Por fazer parte do grupo de risco, João Soares Pedro tem “o máximo de cuidados”, mas lamenta que outros cidadãos “não façam o mesmo”. “Ainda há pessoas que não cumprem as regras e até dizem que isto da covid não é nada e que vai passar”, lamenta este cadavalense, de 85 anos, que não pretende parar de trabalhar.
Presidente questiona
A cumprir o segundo mandato à frente da Câmara do Cadaval, José Bernardo Nunes (PSD) assume ter “alguma dificuldade” em compreender a decisão do Governo de não estender as medidas restritivas a todo o território.
“Sabemos que a economia não pode parar, mas, concordando que, em face do contexto epidemiológico, era necessário intervir, não se percebe que estas medidas não sejam adotadas em todos os concelhos do país”, justifica o autarca, dando um exemplo.
“Pelo que sabemos, está excecionado o regresso a casa a partir das 23h00. Assim sendo, pergunto: se estiver no Bombarral à meia-noite posso vir para casa no Cadaval?”, questiona o chefe do executivo municipal, frisando que estas brechas da lei podem “proporcionar movimentos pendulares entre concelhos que não são benéficos para ninguém”.
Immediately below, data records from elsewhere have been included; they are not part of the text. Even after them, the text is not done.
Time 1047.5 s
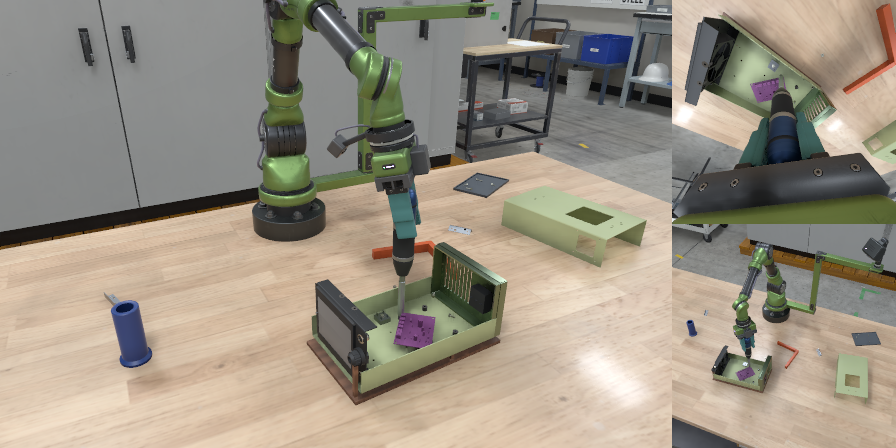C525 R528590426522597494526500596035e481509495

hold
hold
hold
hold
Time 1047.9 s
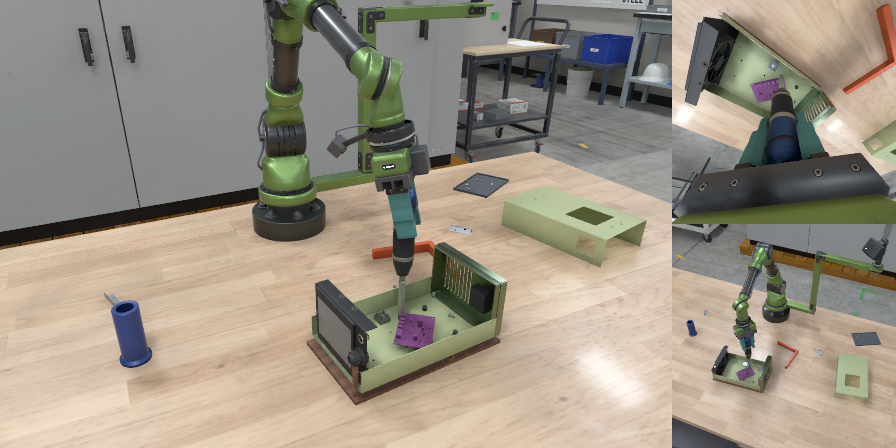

“O facto de termos regras independentes para os municípios origina estas questões e quem quer prevaricar arranja sempre forma de o fazer”, sustenta o autarca.
Para o presidente da Câmara do Cadaval, a economia do concelho não deverá ser substancialmente afetada, salvo algumas exceções.
“O setor que sofrerá problemas é, essencialmente, a restauração, bares e cafés, pela limitação de trabalhar ao fim de semana. Não creio que estas limitações venham afetar a generalidade das atividades económicas no Cadaval, dado que às horas em que há recolhimento obrigatório já muito poucas pessoas circulavam nas ruas”, advoga o autarca.
Considerando “muito discutíveis” as medidas, José Bernardo Nunes defende que é necessário corrigir as regras, sob pena de “prejudicar gravemente o comércio tradicional em detrimento das grandes superfícies”. “Espero que o Governo tome medidas no sentido de atenuar os prejuízos que têm sido causados aos restaurantes”, frisa o autarca, dando como exemplo uma queixa que ouviu de um empresário local da restauração: “A pessoa disse-me, com alguma piada, que precisava definir quais os móveis que iria vender, porque o restaurante dele fechava aos fins de semana e o restaurante do IKEA estaria aberto”. Sinal dos tempos.
Mais municípios afetados
Além do Cadaval, há mais três municípios do Oeste que têm de cumprir regras mais apertadas por causa da pandemia. Tratam-se dos municípios de Alenquer, Arruda dos Vinhos e Sobral de Monte Agraço, que, tal como o Cadaval, pertencem ao distrito de Lisboa.
Não pertencente ao Oeste, mas bastante próximo das Caldsa da Rainha e também na lista está o concelho de Rio Maior, no distrito de Santarém.
A proibição de circulação na via pública entre as 23h00 e as 05h00 em dias de semana e a partir das 13h00 aos sábados e domingos é uma das medidas mais polémicas do pacote anunciado pelo Governo na semana passada.